Thanks for the detailed breakdown — this confirms exactly what we found after a day of testing. The wireframe reference image approach got us closest (0.6% deviation on 300×250) but extreme ratios like 160×600 and 728×90 are fundamentally broken.
Your focal-area pipeline makes sense and that’s the direction we’re leaning. Quick question though — for ad banners specifically, a simple crop around the focal point loses the “recomposition” that makes each format feel intentional (text repositioned, elements rearranged).
Have you compared these two approaches in practice:
Smart crop (GPT-4o finds focal area → Sharp crops per format) — cheap, deterministic, but it’s still a crop, not a redesign
SD img2img (feed the 1024×1024 into Stable Diffusion with ControlNet at each target size, low denoising ~0.3) — more expensive, but the model actually recomposes elements for each aspect ratio
For something like 970×250 from a square original, crop gives you a horizontal slice. But SD img2img could actually spread the elements horizontally like a designer would. Is the quality difference worth the extra complexity in your experience?
The final compositing onto a black canvas is trivial either way — just Sharp composite.
yes, but only on the extreme ratios — running SD on everything is where the complexity stops paying off.

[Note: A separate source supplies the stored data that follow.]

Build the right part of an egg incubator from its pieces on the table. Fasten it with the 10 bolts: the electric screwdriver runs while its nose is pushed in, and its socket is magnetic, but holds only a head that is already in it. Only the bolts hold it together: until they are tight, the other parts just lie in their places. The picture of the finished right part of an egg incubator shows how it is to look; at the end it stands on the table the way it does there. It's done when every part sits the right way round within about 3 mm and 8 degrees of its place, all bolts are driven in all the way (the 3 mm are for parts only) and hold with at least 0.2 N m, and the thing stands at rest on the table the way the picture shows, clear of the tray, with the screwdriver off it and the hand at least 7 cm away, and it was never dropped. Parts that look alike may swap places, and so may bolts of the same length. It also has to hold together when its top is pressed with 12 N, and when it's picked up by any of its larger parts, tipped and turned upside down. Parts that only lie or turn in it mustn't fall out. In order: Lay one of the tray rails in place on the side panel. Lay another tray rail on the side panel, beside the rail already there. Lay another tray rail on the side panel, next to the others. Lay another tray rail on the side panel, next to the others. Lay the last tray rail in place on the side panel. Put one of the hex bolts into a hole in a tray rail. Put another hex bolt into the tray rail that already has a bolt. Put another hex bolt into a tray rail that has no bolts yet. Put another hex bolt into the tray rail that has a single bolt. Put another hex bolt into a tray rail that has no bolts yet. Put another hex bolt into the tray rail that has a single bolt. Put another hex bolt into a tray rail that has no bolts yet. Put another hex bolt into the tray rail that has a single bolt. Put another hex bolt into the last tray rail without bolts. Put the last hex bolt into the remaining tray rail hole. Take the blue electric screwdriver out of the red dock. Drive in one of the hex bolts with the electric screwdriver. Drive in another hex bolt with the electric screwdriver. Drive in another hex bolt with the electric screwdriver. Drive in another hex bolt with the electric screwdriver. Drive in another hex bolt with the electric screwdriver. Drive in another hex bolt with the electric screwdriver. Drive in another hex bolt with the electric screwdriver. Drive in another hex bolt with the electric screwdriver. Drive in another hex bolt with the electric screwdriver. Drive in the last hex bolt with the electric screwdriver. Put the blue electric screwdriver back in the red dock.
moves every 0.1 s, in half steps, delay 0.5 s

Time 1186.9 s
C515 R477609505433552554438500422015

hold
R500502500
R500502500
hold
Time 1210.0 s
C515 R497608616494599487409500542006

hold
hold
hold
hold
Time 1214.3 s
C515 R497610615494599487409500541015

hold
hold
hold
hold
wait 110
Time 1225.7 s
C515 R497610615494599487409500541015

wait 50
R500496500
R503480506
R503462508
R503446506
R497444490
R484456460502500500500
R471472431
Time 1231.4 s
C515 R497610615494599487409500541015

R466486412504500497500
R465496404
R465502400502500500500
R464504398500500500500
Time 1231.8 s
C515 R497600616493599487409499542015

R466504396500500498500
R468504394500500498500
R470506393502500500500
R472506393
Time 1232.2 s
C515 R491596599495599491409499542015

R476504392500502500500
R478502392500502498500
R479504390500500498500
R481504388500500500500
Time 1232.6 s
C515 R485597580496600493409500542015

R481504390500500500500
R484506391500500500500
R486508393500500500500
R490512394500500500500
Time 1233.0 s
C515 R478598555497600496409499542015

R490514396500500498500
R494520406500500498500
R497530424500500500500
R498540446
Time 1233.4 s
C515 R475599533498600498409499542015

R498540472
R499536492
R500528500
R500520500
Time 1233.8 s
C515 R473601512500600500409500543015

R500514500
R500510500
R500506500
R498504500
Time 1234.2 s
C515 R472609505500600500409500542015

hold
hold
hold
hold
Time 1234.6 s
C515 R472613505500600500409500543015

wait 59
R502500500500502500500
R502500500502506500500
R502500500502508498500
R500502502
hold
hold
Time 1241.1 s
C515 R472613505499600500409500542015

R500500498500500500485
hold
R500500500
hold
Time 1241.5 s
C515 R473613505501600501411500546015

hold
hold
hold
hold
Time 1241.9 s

what actually works in practice: - smart crop for 1:2 to 2:1 ratios (300×250, 336×280, 320×100). focal-aware crop with `extend` for breathing room — looks indistinguishable from a redesign here. - SD img2img + ControlNet for the extremes (728×90, 160×600, 970×90). this is exactly where crop visibly fails. one thing though — 0.3 denoising is too low, the model barely moves elements. try 0.35-0.45, that’s the sweet spot for actual horizontal/vertical recomposition. quick tip: pass your wireframe layout as the ControlNet input alongside the 1024×1024. without it SD scatters elements awkwardly at 8:1. cost-wise if ~12 of your 50 sizes are extremes, you’re running SD on 24% of outputs — roughly 3x cheaper than img2img on everything, with most of the quality gain. want me to share the n8n routing for this? Switch node by aspect ratio, two parallel branches merging at the composite step — pretty clean once you see it.
That hybrid split makes total sense — we were overcomplicating it by trying one approach for everything.
Yes please, would love to see that n8n routing! The Switch node by aspect ratio into two branches is exactly what we need.
Also great tip on 0.35-0.45 denoising and wireframe as ControlNet input — we actually already generate a wireframe in Sharp (colored rectangles on black canvas) so that’s ready to go.
Which SD model are you using for the extreme ratios? And are you running it via API (Replicate/RunPod) or self-hosted?